The following table identifies the impacted model profiles by configuration and ID:

Profile Name	ID
tensorrt_llm-b200-bf16-2-latency	`7b2460a744467de931be74543f3b1be6a4540edd8f5d3523c31aca253d3ee714`
tensorrt_llm-gb200-bf16-2-latency	`3b86e1c4eafac6dd59612ed5cea6878177867773d567fcc0e0127ad5b2b1221b`
tensorrt_llm-gh200_144gb-bf16-2-latency	`542edd6068b3fee7bb9431ba988f167dfc9f6e5b6dbf005b2e208d42bd17d705`
tensorrt_llm-gh200_480gb-bf16-1-latency	`f41c136a67469ae0bda89f96d78cb8c2b9c01c27d0ac618112248025320817c3`
tensorrt_llm-h100_nvl-bf16-2-latency	`a91cc87e8e98c7e88967319c273392e447fab72dd22aa8231630b573284525b2`
tensorrt_llm-h100-bf16-2-latency	`2f69689bf8fef4118bb018bb07869fc2d4b6eb3185115b2117ad62150f5d0006`
tensorrt_llm-h200_nvl-bf16-2-latency	`dbb457d9b5a45d0a6976c0ba1a8ee6072deb8fe64c49a12e47ba9c71863618d2`
tensorrt_llm-h200-bf16-2-latency	`158a13eff79873eb73689daf87c365fa06946f74856646e54edc69728ef59a8e`
tensorrt_llm-b200-fp8-2-latency	`1c67491281ac66f32ca917bc566808bf4657ad20dec137f2b40c78d95b3a40dd`
tensorrt_llm-gb200-fp8-2-latency	`cfca3a90be399e2fc6b91dfe19aa141fe7db0ad114df365cf43d77c675711049`
tensorrt_llm-gh200_144gb-fp8-2-latency	`052a14156d375521d64c584a0197a00ab3c54ae742b55145f1df091072656de7`
tensorrt_llm-h100_nvl-fp8-2-latency	`5e8a78e4d0c9e2e513466ec23ac181ae8d75ce05bda5c4653eddf8f3a99f2d58`
tensorrt_llm-h200-fp8-2-latency	`5a708fe91514e2aa44438158af955b35d51fab4ca1fb7268e35930e67fce6e08`
tensorrt_llm-l40s-fp8-2-latency	`f282d4039fc42e3ab8a69854daf1a3a9e0fdce7974d06c3924969e3196e4ac08`

Llama 3.1 Nemotron Safety Guard 8B NIM is based on NVIDIA NIM for LLMs v1.14.0. The following known issues are common to all containers built from NIM for LLMs v1.14.0.

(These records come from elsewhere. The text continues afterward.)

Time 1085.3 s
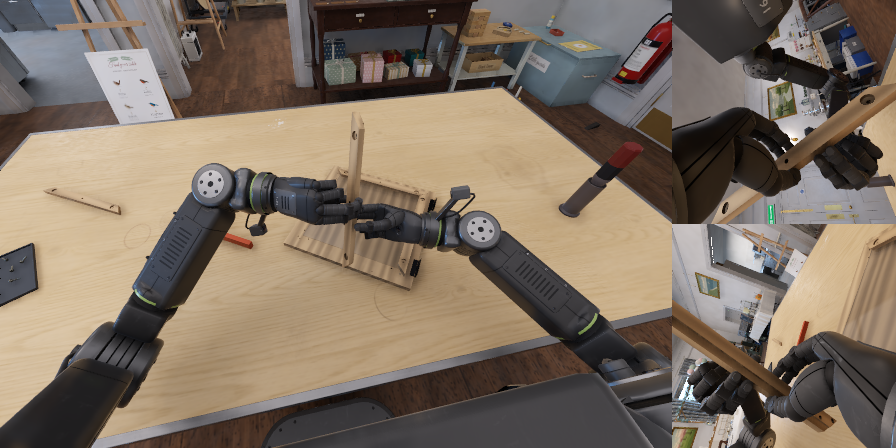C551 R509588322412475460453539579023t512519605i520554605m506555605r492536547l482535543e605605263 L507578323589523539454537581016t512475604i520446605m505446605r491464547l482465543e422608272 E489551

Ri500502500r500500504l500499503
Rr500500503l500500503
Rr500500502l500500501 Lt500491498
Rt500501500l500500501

With the TensorRT-LLM engine, setting temperature=0 enforces greedy decoding and makes the repetition_penalty argument ineffective.
When calling the /v1/metadata API, the following fields under modelInfo are missing:
- repository_override
- selectedModelProfileId
If you set NIM_GUIDED_DECODING_BACKEND to lm-format-enforcer or a custom backend, you must disable KV cache by setting NIM_ENABLE_KV_CACHE_REUSE=0. Otherwise, an incorrect backend name is treated as a custom backend.